Черты Сибиллы исказились, морщинки обозначились резче, но она сохраняла спокойствие и твердость. Ровным голосом она продолжала:

— Я говорю себе, что Джон, — бесчувственный дикарь, которому наплевать на все, кроме его зверей, которому безразлично будущее и счастье Патриции… А Джон говорит себе, — лицо Сибиллы осветила прекрасная и нежная улыбка, — о, я уверена, очень редко и очень робко он говорит себе, что я истеричная горожанка, что я ничего не понимаю в великолепии джунглей и что из-за своего снобизма и своих психозов я делаю Патрицию несчастной. А малышка думает, будто я предпочитаю, чтобы она умерла от тоски в Найроби, а не была счастлива здесь со своим львом. И если отец пытается как-то ее вразумить, она воображает, что это только из-за меня и начинает ненавидеть нас обоих. А когда Джон, бедняга Джон, хочет порадовать свою дочь, я обвиняю их обоих, что они сговариваются против меня…

Сибилла скрестила на столе свои худые руки и так крепко стиснула их, что пальцы захрустели. Взгляд ее был по-прежнему устремлен на меня, но уже не ожидал ответа.

— Если б мы могли все время поддерживать в себе этот неправедный гнев, — продолжала Сибилла, — тогда мы могли бы жить вместе. Тогда каждый считал бы себя правым, оскорбленным в лучших чувствах. Но мы слишком любим друг друга, чтобы не видеть, как отвратительны и бессмысленны наши ссоры. И тогда нас охватывает бесконечная жалость. Они жалеют меня, я жалею их. Я вижу это каждый раз. Они — далеко не всегда, я уверена. Но какая разница? Ни я, ни они не хотим этой жалости.

Только теперь нижняя губа Сибиллы дрогнула и голос повысился. Я ничего не ответил, потому что мне нечего было сказать.

— Понимаете, — продолжала Сибилла, — иногда наступает самое страшное, это когда не остается уже ни гнева, ни жалости. Это когда мы холодны и прозорливы. Потому что в такие мгновения мы понимаем, что уже ничего не исправишь.

Как она была беспощадна к самой себе! Я не мог этого больше переносить и спросил:

— Почему вы во всем этом так уверены?

Сибилла покачала головой.

— Нет, тут уже ничего не исправишь, — повторила она. — Ничего не исправишь и ничего не поделаешь, когда люди так сильно любят, что не могут обойтись друг без друга, и в то же время не могут жить одной жизнью, и никто из них в этом не виноват. Они еще этого не знают. Патриция, слава богу, еще слишком маленькая, а Джон, на его счастье, слишком прост. Малейшая передышка, как вот сейчас, и они надеются, что все еще можно поправить. Но я-то знаю!

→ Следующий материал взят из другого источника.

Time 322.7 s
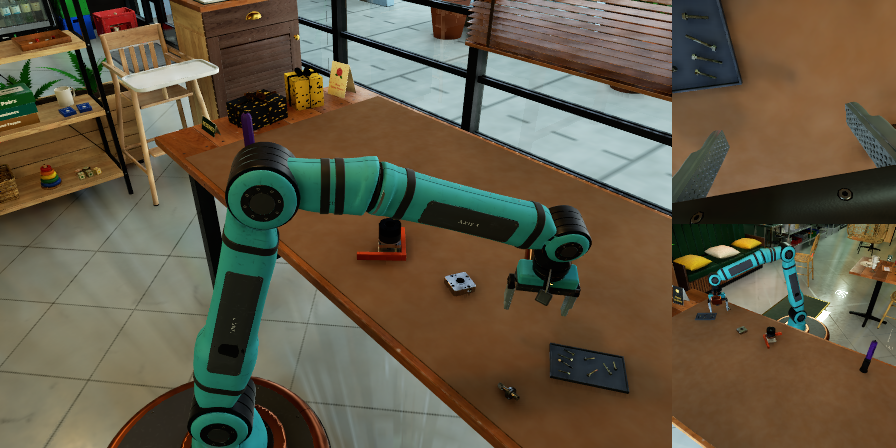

Сибилла умолкла. Глядя в профиль на ее истощенное и уже поблекшее лицо, я испытывал смешанное чувство печали, нежности и вины. И думал: «Вот женщина, которую я счел недалекой, тщеславной и глупой только потому, что она наивно восхищалась своей школьной подругой, умевшей изысканно одеваться, и так радовалась своей нелепой чайной церемонии. Она вызывала в лучшем случае снисходительную жалость. А на самом деле она страдает, и причина ее страданий — в особой остроте ума и тонкости чувств».

Обратив взгляд на Килиманджаро, Сибилла вдруг воскликнула:

— Они думают, что я слепа, что я не вижу всей красоты, величия, дикого великолепия заповедника! И что поэтому я не могу их понять!..

Голос молодой женщины прервался. Она подняла ладони к вискам.

— Господи, — почти простонала она, — если б это было правдой, разве бы я страдала так?